近くで見ると、六十半ばくらいの女性だった。急いでいたためか息が切れていて、大きく深呼吸をした後、話し始めた。
「永里は大丈夫なの?」
「怪我は大丈夫だけど、まだ眠ったままなんだ」
永里の父親が言い終わると、我に返って辺りを見回す。慌てて誠と先生は頭を下げた。
「失礼しました。永里の祖母です」
「私は剣道部の顧問をしています小島と申します。こちらは一緒にいた高科誠くんです」
誠は紹介されて再び頭を下げた。
「高科です」
すると、永里の祖母は時が止まったように、茫然と誠を見ていた。
「高科……。もしかして、一誠さま……?」
なぜ、それを?誠はぱっと顔を上げた。永里だって思い出していないことなのに、なぜ永里の祖母が知っているのだ。
「なんで……それを……?」
自然と口から滑り出した言葉だった。だが、誰もそんな事は知らない事実なので、すぐに誤魔化すように目を伏せた。

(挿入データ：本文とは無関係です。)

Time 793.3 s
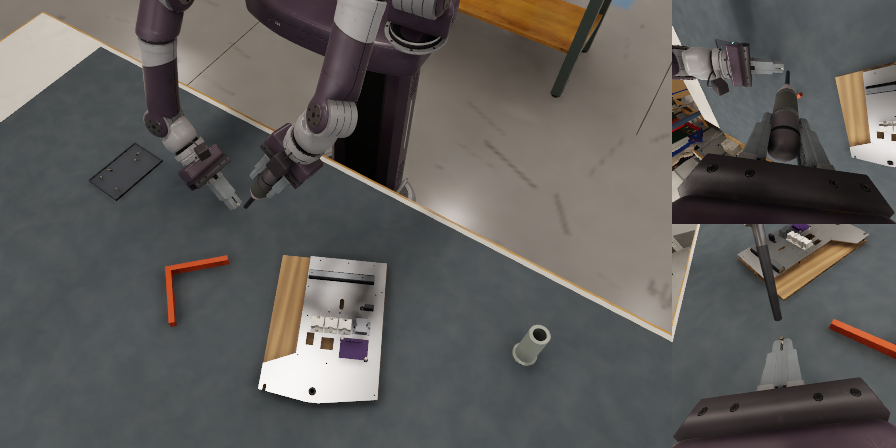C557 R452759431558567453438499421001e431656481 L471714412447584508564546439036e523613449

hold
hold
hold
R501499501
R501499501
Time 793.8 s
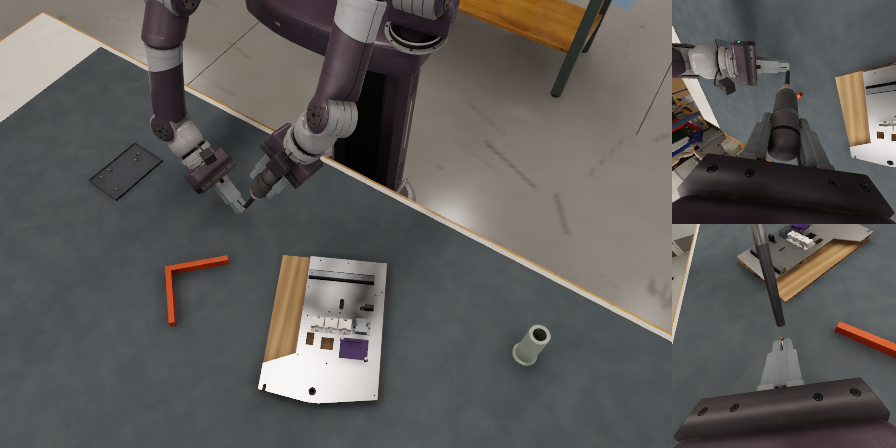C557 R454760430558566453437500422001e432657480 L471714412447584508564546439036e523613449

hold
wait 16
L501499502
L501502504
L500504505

「その話は、また今度しようか、誠くん。どうやら私と彼は以前からの知り合いのようだったよ」
さすがに年齢を重ねると誤魔化すのが上手い。あまり怪しまれないように言ってのけると、永里の父親を促した。
「さ、早く永里に会わせてちょうだい」
「あ、ああ。先生、ありがとうございました。誠くんも気をつけて帰るんだよ」
永里の父親は挨拶をすると、永里の母親と祖母を連れて、再び元の処置室の方へ戻っていった。残された誠はその後ろ姿を見送るだけだったが、内心は穏やかではない。
「送っていくから、帰ろう」
先生は誠の背中を押した。
どくん、どくん……誠の心臓が高鳴る。
俺の他にも過去を知っている人がいた!永里の祖母は自分を『一誠』だと知っていた……ということは、かつての自分の妻だった『永』は永里だと知っているはずだ。近くにいた者……女、女、いや、男かもしれない。誠は遠い記憶を巡らせる。
「あ……!」
誠が振り返ると、もうすでに永里の家族の姿はなく、ただ暗い廊下があるだけだった。思い出した……あの女は……!
「どうした?」
隣を歩く先生が不思議そうな顔をして覗き込む。
「あ、いや、何でもないです」
再び入口へと向かって歩き出した。そうだ、思い出した。あの女は佳だ。永の乳母だった佳。そうか……永里のおばあさんは佳の生まれ変わりか!頭の中で謎が解けて誠は少しすっきりした表情で病院を出た。だが、まだ不安は消えない。
「永里……」
所々に病室の灯りが漏れる病院を見上げて呟いた。